There are some smells that all of us have a visceral dislike of, some people hate boxwood with its pungent slightly cat pee odor. Others love it and have all sorts of happily associated memories of parks, gardens and playgrounds triggered by boxwood. Eau Illuminee from Parfums Delrae is said to feature boxwood as part of the sensory landscape of San Francisco. Then again some people love the scent of cumin while for others cumin (especially detectable in the revamped Femme from Rochas or old Alpona from Caron) can put off a lot of people who only smell sweat and stale takeaway curries. Even roses can be controversial, although most of us love them. Anne of Austria (Louis the XIV’s Mum) so hated them that reportedly she couldn’t stand to see a rose in a painting and who knows what happened when she spotted one in a vase…*
The Queen’s reaction was a bit extreme, but it’s true nevertheless that most of the people in this world have a smell they just can’t endure, and sometimes it’s one that many of the planet’s other inhabitants adore.

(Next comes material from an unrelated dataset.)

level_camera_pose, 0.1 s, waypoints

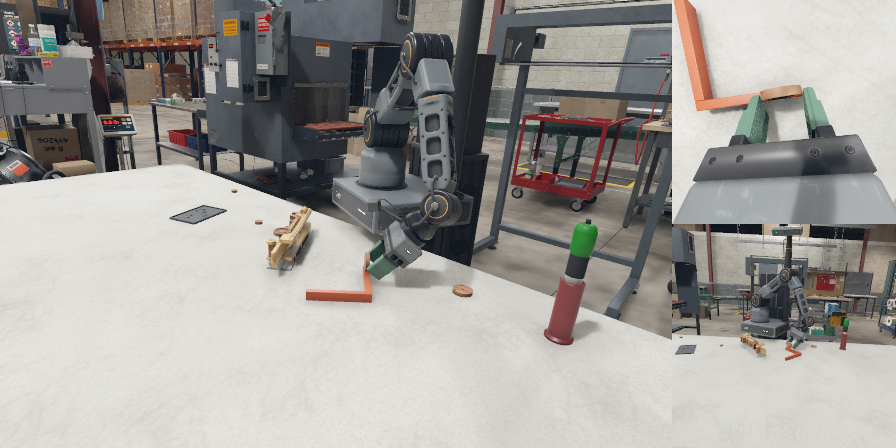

I used to loathe the smell of cooked cauliflower. Who knows why? I just did which was unfortunate because that was one of my husband’s favorite foods. Eventually I got over the cauliflower aversion, but only by dint of
experimentation with soups. Cauliflower cheese is still quite beyond me.**
In perfume the smell of synthetic melons is one I really hate, so much so that I would throw out bottles of shampoo scented with whatever it was that mimicked melon. When I got around to wearing le Parfum de Therese last summer the famous melon note made it impossible for me to adopt as a fragrance. Even the smell of ripe melons is no great favorite of mine. The smell is very pungent and one ripe melon can really advertise that it’s time to chill said melon and get out the prosciutto pronto.
I have changed my mind about smells that I once hated. The most marked case is cumin. I used to get that sweat odor and dislike the note. I mean I can and do produce my own sweat fairly copiously and so saw very little reason why cumin was going to enhance anything by smelling more sweaty. That was big time counter-intuitive.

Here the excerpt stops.